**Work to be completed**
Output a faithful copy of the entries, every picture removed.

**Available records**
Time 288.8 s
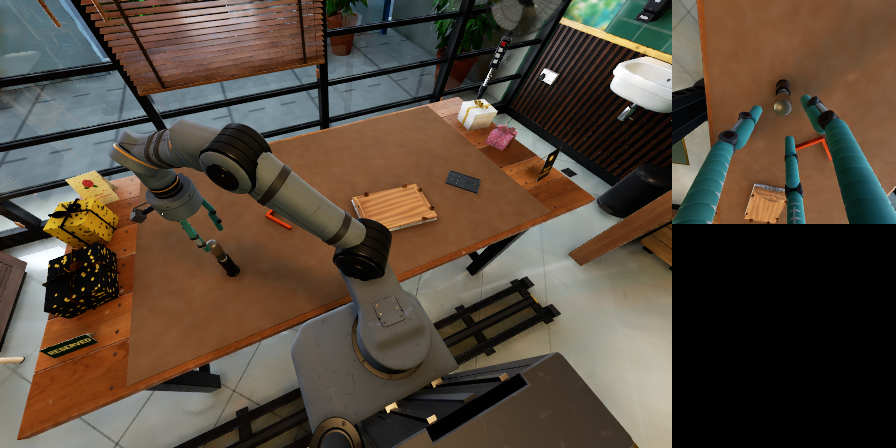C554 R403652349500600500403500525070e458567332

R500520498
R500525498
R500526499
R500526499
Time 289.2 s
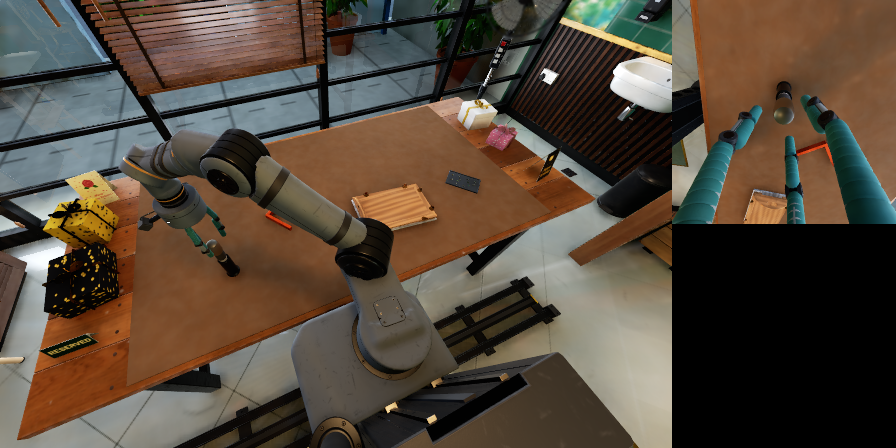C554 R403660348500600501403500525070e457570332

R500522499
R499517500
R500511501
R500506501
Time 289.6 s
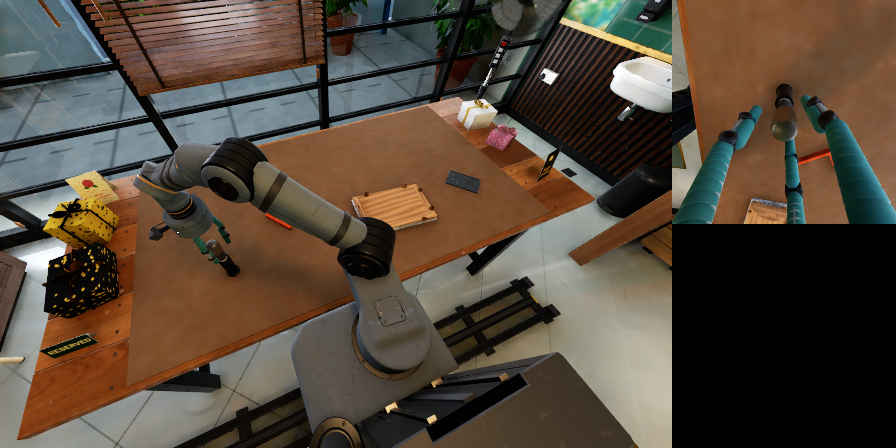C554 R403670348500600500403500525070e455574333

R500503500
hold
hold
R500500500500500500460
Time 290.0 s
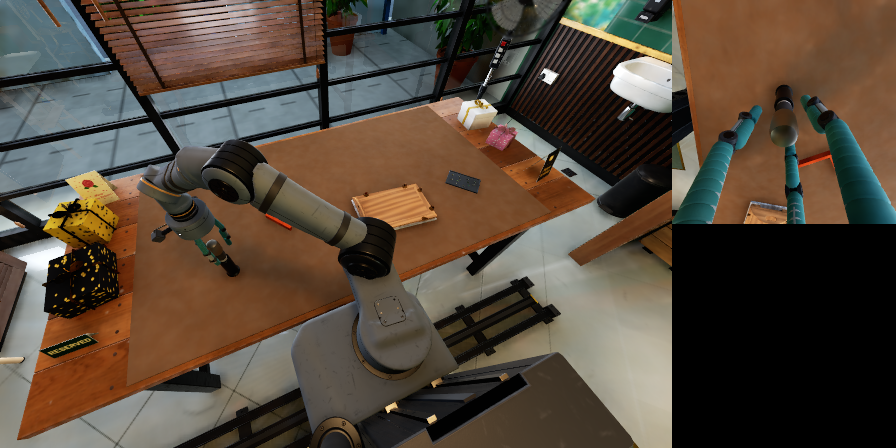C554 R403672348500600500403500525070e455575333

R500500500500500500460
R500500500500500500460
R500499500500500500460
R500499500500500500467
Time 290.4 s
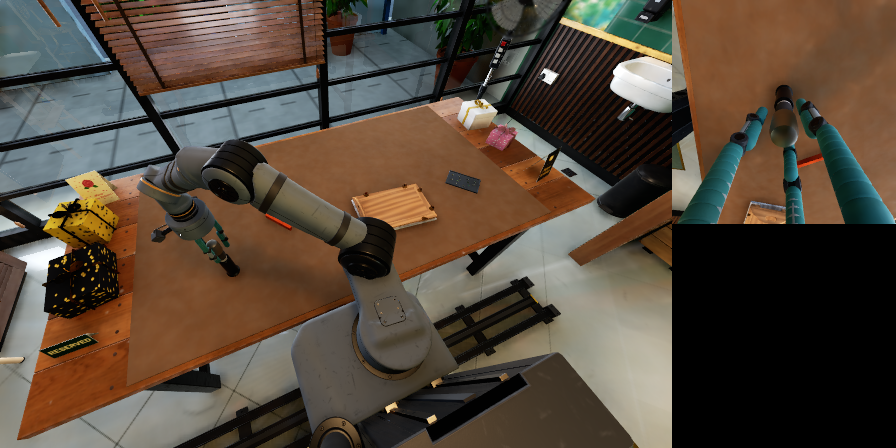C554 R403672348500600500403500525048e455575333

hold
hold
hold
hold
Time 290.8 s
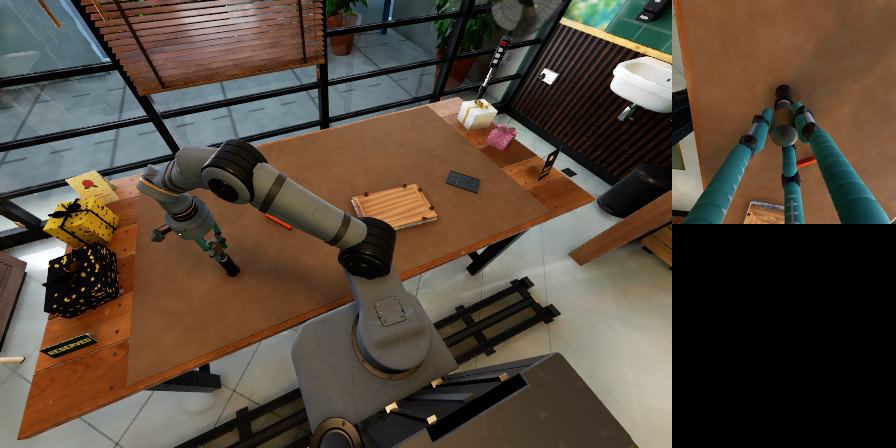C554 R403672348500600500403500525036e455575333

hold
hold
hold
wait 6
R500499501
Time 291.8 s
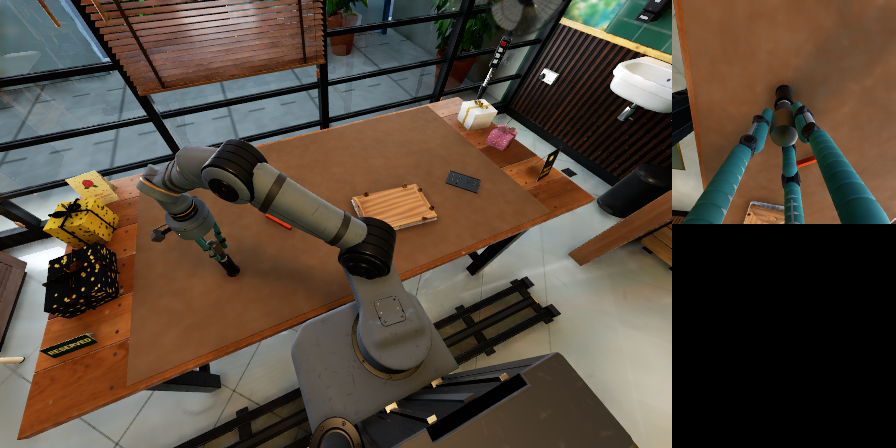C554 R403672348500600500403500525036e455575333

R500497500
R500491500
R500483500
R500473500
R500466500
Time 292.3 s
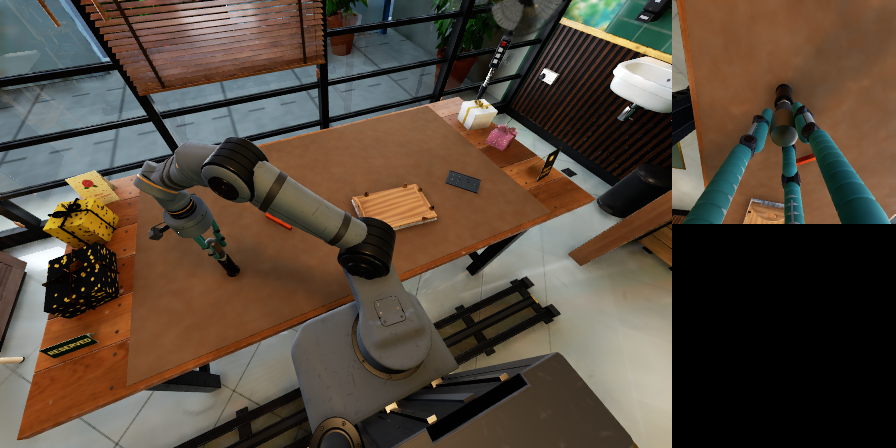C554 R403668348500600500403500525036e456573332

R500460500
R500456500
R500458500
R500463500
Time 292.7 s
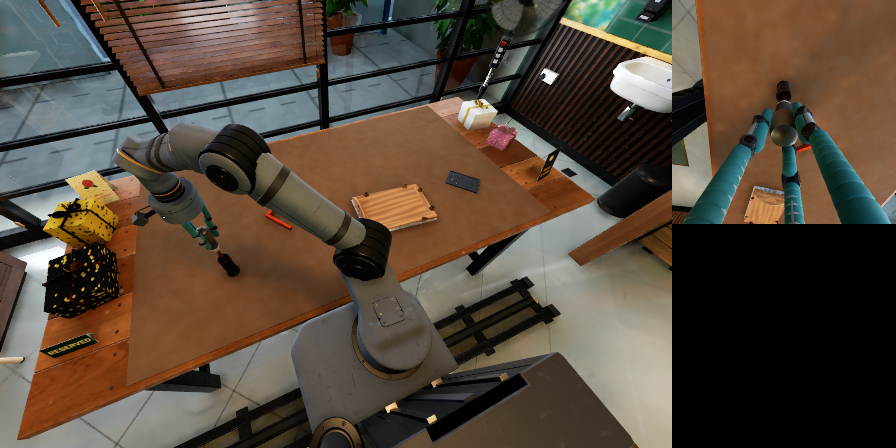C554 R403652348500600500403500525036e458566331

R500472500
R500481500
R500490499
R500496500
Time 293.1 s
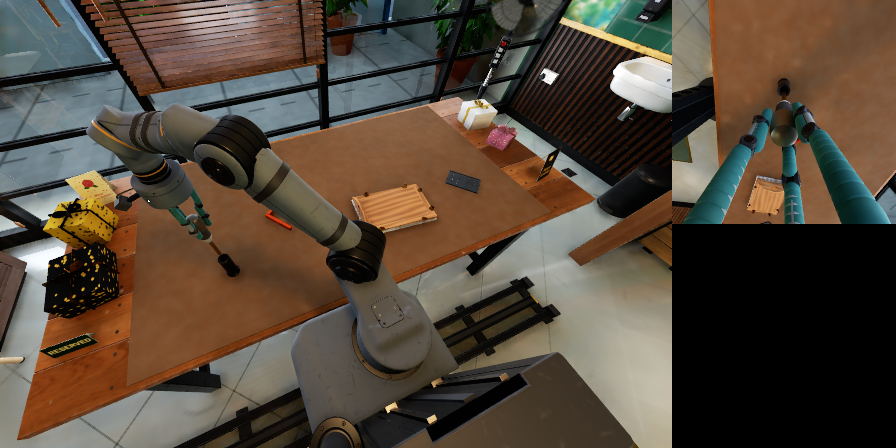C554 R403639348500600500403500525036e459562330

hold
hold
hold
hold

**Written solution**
Time 288.8 s
C554 R403652349500600500403500525070e458567332

R500520498
R500525498
R500526499
R500526499
Time 289.2 s
C554 R403660348500600501403500525070e457570332

R500522499
R499517500
R500511501
R500506501
Time 289.6 s
C554 R403670348500600500403500525070e455574333

R500503500
hold
hold
R500500500500500500460
Time 290.0 s
C554 R403672348500600500403500525070e455575333

R500500500500500500460
R500500500500500500460
R500499500500500500460
R500499500500500500467
Time 290.4 s
C554 R403672348500600500403500525048e455575333

hold
hold
hold
hold
Time 290.8 s
C554 R403672348500600500403500525036e455575333

hold
hold
hold
wait 6
R500499501
Time 291.8 s
C554 R403672348500600500403500525036e455575333

R500497500
R500491500
R500483500
R500473500
R500466500
Time 292.3 s
C554 R403668348500600500403500525036e456573332

R500460500
R500456500
R500458500
R500463500
Time 292.7 s
C554 R403652348500600500403500525036e458566331

R500472500
R500481500
R500490499
R500496500
Time 293.1 s
C554 R403639348500600500403500525036e459562330

hold
hold
hold
hold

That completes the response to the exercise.